Part of Darkness: Once, when I was younger and dumber, I flew on a cargo plane over the civil war in Angola. It was a flight to deliver some provisions to the Cuban army who was helping the Angolan government hold onto a provincial town which had been surrounded by UNITA forces. To get there, you flew above the clouds at 20,000 feet or so until you got directly over the airport, then you did a dizzying descent in a very tight corkscrew approach. If you flew too wide, UNITA would shoot you. When we landed and started tossing off the groceries, I mentioned to somebody that the place must be kind of tense. “Oh no,” he said. “Here, everything is peaceful.” Then he pointed at some trees. “But over there, it’s terrible.”

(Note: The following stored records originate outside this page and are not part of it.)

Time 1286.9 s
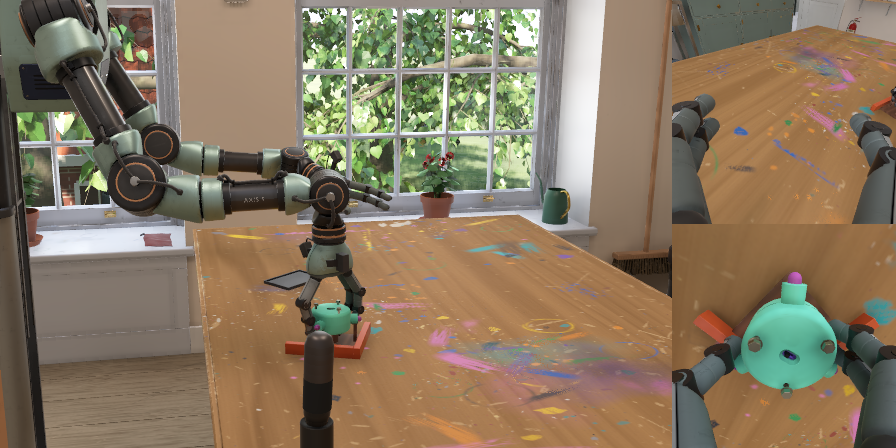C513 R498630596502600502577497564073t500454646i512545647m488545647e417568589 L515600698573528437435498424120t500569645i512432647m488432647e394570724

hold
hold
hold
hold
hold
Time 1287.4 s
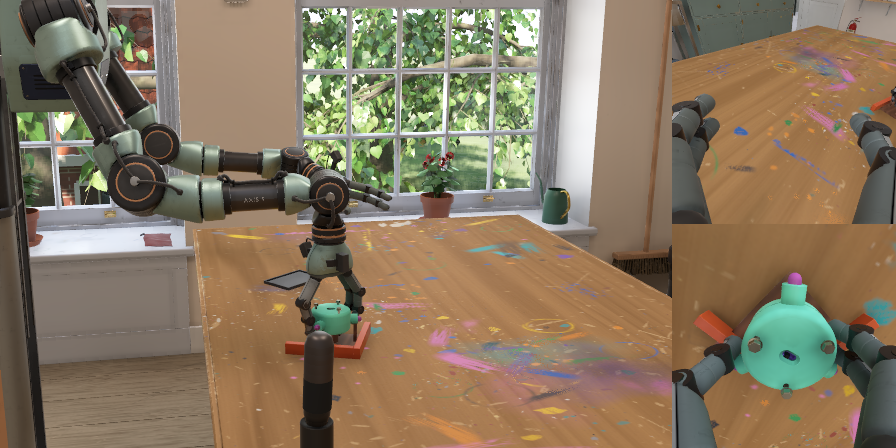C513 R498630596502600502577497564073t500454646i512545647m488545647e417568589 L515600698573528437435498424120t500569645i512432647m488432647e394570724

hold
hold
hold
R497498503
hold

That’s the way the French brought peace to Bunia, a town in a particularly war-ravaged corner of the Congo. More than 50,000 have died and half a million are homeless there. The French arrived, nailed down the city limits and kept the townsfolk from shooting each other, mostly, then declared everything to be peaceful. Meanwhile, down the road out of town, slaughters proceeded apace. A few weeks ago, the French handed over Bunia to a Euro-run operation, called “Artemis,” under the U.N., sort of the way they’d like to do in Iraq, I guess. And, of course, now the war’s gone downtown again, according to this report in Liberation and this hopeful one in Jeune Afrique. Bottom line: You’re no longer safe in Bunia — but you still can’t leave town to escape. Things are even worse in the Ivory Coast, the scene of France’s other recent adventure in African nation-saving, according to this report — “The Joke of Peace in the Ivory Coast” — by the AFP.
“We goofed.” Those two little words, uttered by the BBC early in its latest escapade in biased journalism — falsely claiming the Blair government “sexed up” its intelligence reports during the lead-up to the Iraq invasion — would have saved a lot of time, a lot of money, and at least one life. Instead, we have the BBC’s bloated buddy, Andrew Gilligan, admitting, in the Telegraph, what everybody knew: that he committed lousy journalism, and the Labor Government promising, in the Guardian, that the world’s most arrogant media institution (pace, New York Times) was going to become accountable at long, long last. Maybe the empty suits mismanaging the Corporation will even be fired. That would be good. Next Thursday, the Hugely Expensive Commission charged with investigating the suicide of a Gilligan source, will conclude its wildly disproportionate inquiry. It will be the most expensive correction notice ever published.
— Denis Boyles, a freelance journalist, is an NRO contributor.